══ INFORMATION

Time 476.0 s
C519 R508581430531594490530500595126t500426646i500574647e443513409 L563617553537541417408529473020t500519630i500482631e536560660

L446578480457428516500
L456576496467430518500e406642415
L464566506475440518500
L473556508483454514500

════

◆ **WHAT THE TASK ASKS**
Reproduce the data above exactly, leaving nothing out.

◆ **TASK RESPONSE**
Time 476.0 s
C519 R508581430531594490530500595126t500426646i500574647e443513409 L563617553537541417408529473020t500519630i500482631e536560660

L446578480457428516500
L456576496467430518500e406642415
L464566506475440518500
L473556508483454514500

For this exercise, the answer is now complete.